70 Tiere leben auf dem Gelände, die Kapazität für Großtiere ist inzwischen erschöpft. Ein jedes hat seine Geschichte mitgebracht. Die Hängebauchschweine waren das Geburtstagsgeschenk für einen 19-Jährigen und wurden an eine Heizung angekettet. Zwei der Esel entsprachen nicht der Idealvorstellung des Züchters und sollten zum Schlachter, zwei der Ziegen knabberten zu sehr an den Bäumen ihrer Besitzer und wurden deswegen abgegeben. „Ich habe alle gleich lieb“, sagt Martina Theurer, die lange Jahre als freiberufliche Altenpflegerin gearbeitet hat. Inzwischen widmet sie ihre ganze Kraft den Tieren. Trotzdem kommt sie gerade so über die Runden. Nur für acht Tiere wurden bisher Patenschaften übernommen, die Nachfrage nach Übernachtungen im Heuhotel könnte auch besser sein und zu tun gibt es immer mehr als genug auf dem Hof.

Kostenlose Übernachtung gegen ein paar Stunden Arbeit

Vor einigen Wochen hat sie einen jungen Mann für zwei Nächte bei sich beherbergt, der von Tschechien hierher gewandert ist. „Er hat mir beim Bau eines Vogelgeheges geholfen und hat dafür freie Kost und Logis bekommen“, erzählt sie.

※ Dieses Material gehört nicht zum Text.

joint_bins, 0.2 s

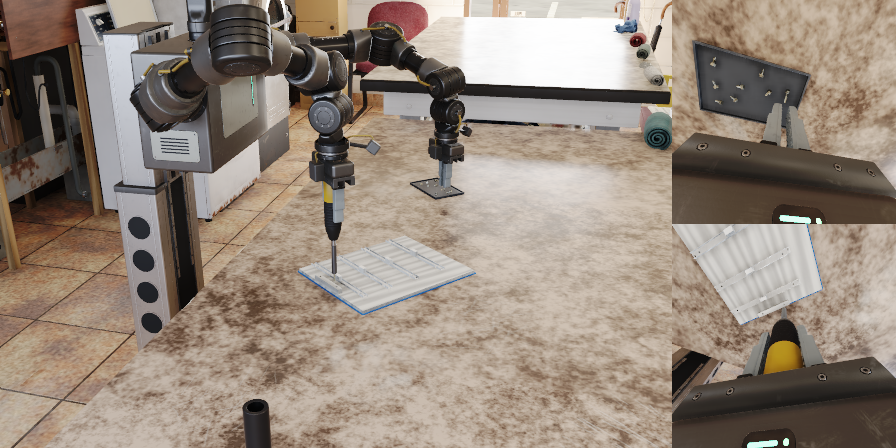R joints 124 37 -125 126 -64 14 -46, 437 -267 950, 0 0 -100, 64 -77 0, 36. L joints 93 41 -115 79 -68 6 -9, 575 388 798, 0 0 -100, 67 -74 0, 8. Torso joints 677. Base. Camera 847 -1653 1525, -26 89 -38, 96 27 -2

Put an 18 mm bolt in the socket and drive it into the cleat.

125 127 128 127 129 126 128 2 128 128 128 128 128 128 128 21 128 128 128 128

Dadurch kam sie auf die Idee, auch anderen – die vielleicht zu wenig Geld für einen Urlaub haben – freie Kost und Logis gegen vier Stunden Arbeit auf dem Gnadenhof anzubieten. Und wer mag, kann auch einfach so zum Helfen kommen. Vielleicht wird er am Tor von Lara begrüßt. Das Schaf hatte als Lamm einen Unfall und war aus Sicht des Tierarztes so gut wie tot. Doch Martina Theurer hat Lara aufgepäppelt. Ihr Schädel ist zwar etwas schief, aber ansonsten geht es Lara gut. „Wenn wir die Tür offen lassen, liegt sie schneller auf dem Sofa, als wir schauen können. Sie ist wie ein Hund“, sagt Martina Theurer und lacht. „Das hier ist mein größtes Glück.“

Übernachten im Heu

Heuhotel Murrquelle
: Bis zu 30 Personen können im Heuhotel Murrquelle übernachten, deswegen sind auch Klassen oder Gruppen willkommen. Das Heuhotel ist von Mai bis einschließlich September geöffnet. Erwachsene zahlen für eine Übernachtung mit Abendessen und Frühstück 30 Euro, Kinder ab drei Jahren 23 Euro. Es gibt auch Platz zum Zelten. Am Wochenende hat die Weinstube geöffnet. Mehr Infos gibt es auf der Homepage.

Heuhotel Schweizerhof
: Im Großerlacher Teilort Mannenweiler betreibt das Ehepaar Nowak seit 2013 ebenfalls ein Heuhotel. Auch hier sind Klassen oder Gruppen willkommen, es gibt Platz für etwa 50 Personen. Ab 15 Personen kostet die Nacht (ob im Heu/Zelt/Wohnmobil) für Erwachsene 15 und für Kinder 10 Euro. Frühstück oder Küchennutzung werden extra berechnet. Mehr Infos im Internet.